Discrepancies between protease inhibitor concentrations and viral load in reservoirs and sanctuary sites in human immunodeficiency virus-infected patients.

Laboratory of Pharmacokinetics, University Hospital, Marseilles, France.
Antimicrobial Agents and Chemotherapy (impact factor: 4.84). 01/2003; 47(1):238-43. pp.238-43
Source: PubMed

ABSTRACT The variable penetration of antiretroviral drugs into sanctuary sites may contribute to the differential evolution of human immunodeficiency virus (HIV) and the emergence of drug resistance. We evaluated the penetration of indinavir, nelfinavir, and lopinavir-ritonavir (lopinavir/r) in the central nervous system, genital tract, and lymphoid tissue and assessed the correlation with residual viral replication. Plasma, cerebrospinal fluid (CSF), semen, and lymph node biopsy samples were collected from 41 HIV-infected patients on stable highly active antiretroviral therapy regimens to determine drug concentrations and HIV RNA levels. When HIV RNA was detectable, sequencing of the reverse transcriptase and protease genes was performed. Ratios of the concentration in semen/concentration in plasma were 1.9 for indinavir, 0.08 for nelfinavir, and 0.07 for lopinavir. Only indinavir was detectable in CSF, with a concentration in CSF/concentration in plasma ratio of 0.17. Differential penetration into lymphoid tissue was observed, with concentration in lymph node tissue/concentration in plasma ratios of 2.07, 0.58, and 0.21 for indinavir, nelfinavir, and lopinavir, respectively.
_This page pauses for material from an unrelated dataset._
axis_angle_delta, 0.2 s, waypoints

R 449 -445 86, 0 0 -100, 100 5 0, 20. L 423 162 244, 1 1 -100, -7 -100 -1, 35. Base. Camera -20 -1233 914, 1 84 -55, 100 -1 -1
HIV RNA levels were <50 copies/ml in all CSF samples of patients in whom HIV RNA was not detectable in plasma. HIV RNA was detectable in the semen of three patients (two patients receiving nelfinavir and one patient receiving lopinavir/r), and its detection was associated with multiple resistance mutations, while the viral load in plasma was undetectable. HIV RNA was detectable in all lymph node tissue samples. Differential drug penetration was observed among the three protease inhibitors in the sanctuary sites, but there was no correlation between drug levels and HIV RNA levels, suggesting that multiple factors are involved in the persistence of viral reservoirs. Further studies are required to clarify the role and clinical relevance of drug penetration in sanctuaries in terms of long-term efficacy and drug resistance.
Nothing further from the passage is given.